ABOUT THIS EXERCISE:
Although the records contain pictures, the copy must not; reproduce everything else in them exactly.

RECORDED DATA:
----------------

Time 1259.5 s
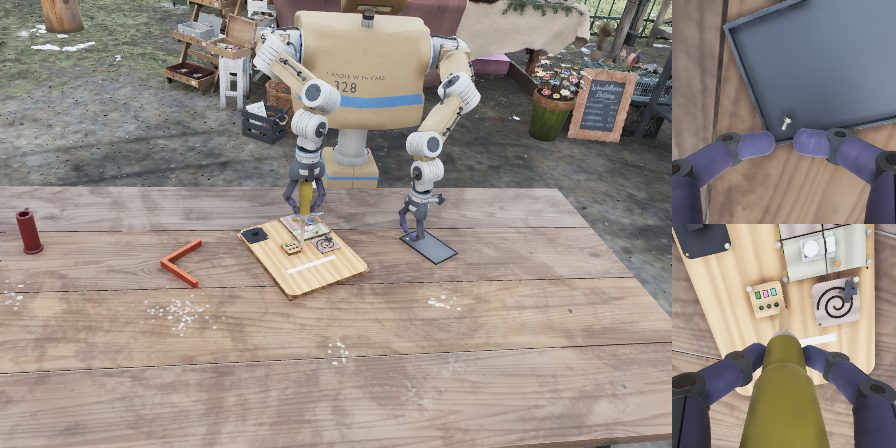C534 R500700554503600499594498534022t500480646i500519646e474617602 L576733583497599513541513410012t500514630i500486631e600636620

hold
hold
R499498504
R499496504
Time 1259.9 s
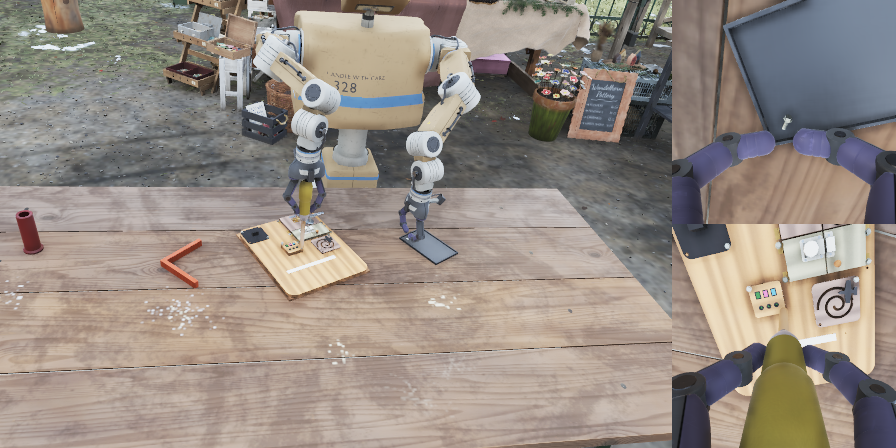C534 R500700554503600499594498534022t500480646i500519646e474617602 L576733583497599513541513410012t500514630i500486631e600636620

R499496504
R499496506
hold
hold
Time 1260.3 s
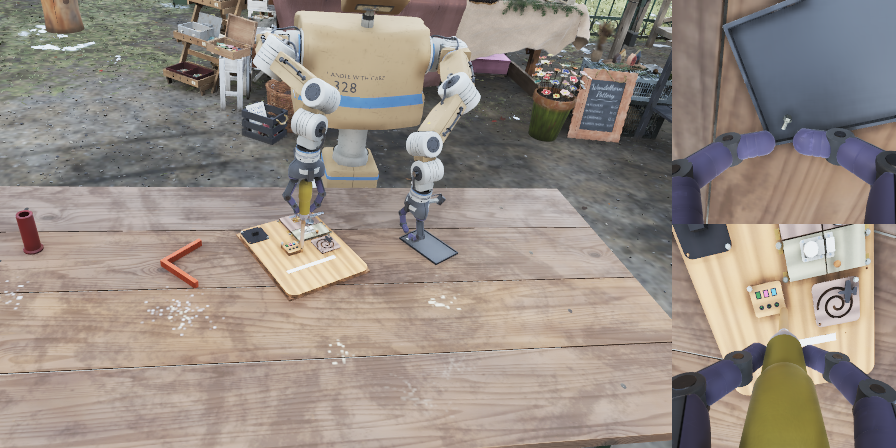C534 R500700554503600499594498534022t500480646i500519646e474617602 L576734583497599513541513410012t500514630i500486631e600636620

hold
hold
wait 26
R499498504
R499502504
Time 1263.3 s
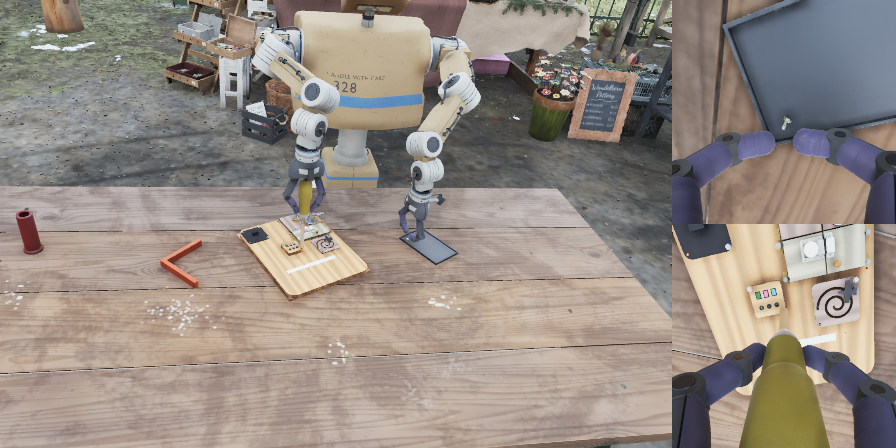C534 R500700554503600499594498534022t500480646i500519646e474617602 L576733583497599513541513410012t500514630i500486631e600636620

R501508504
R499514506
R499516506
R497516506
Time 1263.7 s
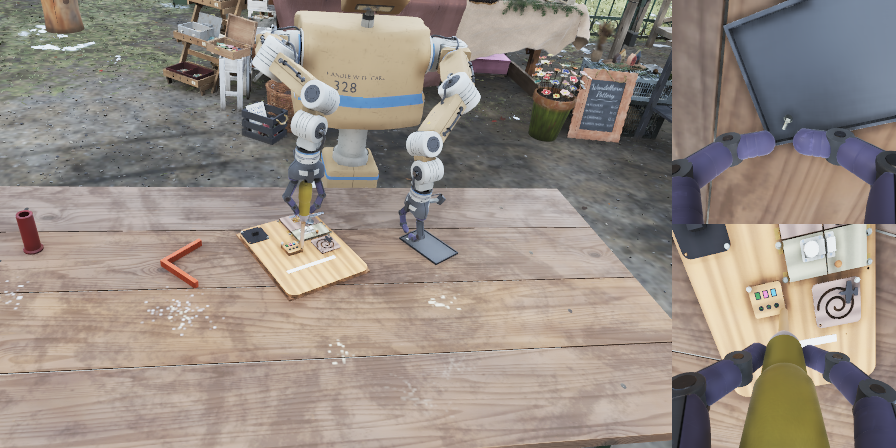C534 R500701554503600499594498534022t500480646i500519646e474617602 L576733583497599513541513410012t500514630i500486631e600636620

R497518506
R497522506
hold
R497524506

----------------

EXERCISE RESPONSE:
Time 1259.5 s
C534 R500700554503600499594498534022t500480646i500519646e474617602 L576733583497599513541513410012t500514630i500486631e600636620

hold
hold
R499498504
R499496504
Time 1259.9 s
C534 R500700554503600499594498534022t500480646i500519646e474617602 L576733583497599513541513410012t500514630i500486631e600636620

R499496504
R499496506
hold
hold
Time 1260.3 s
C534 R500700554503600499594498534022t500480646i500519646e474617602 L576734583497599513541513410012t500514630i500486631e600636620

hold
hold
wait 26
R499498504
R499502504
Time 1263.3 s
C534 R500700554503600499594498534022t500480646i500519646e474617602 L576733583497599513541513410012t500514630i500486631e600636620

R501508504
R499514506
R499516506
R497516506
Time 1263.7 s
C534 R500701554503600499594498534022t500480646i500519646e474617602 L576733583497599513541513410012t500514630i500486631e600636620

R497518506
R497522506
hold
R497524506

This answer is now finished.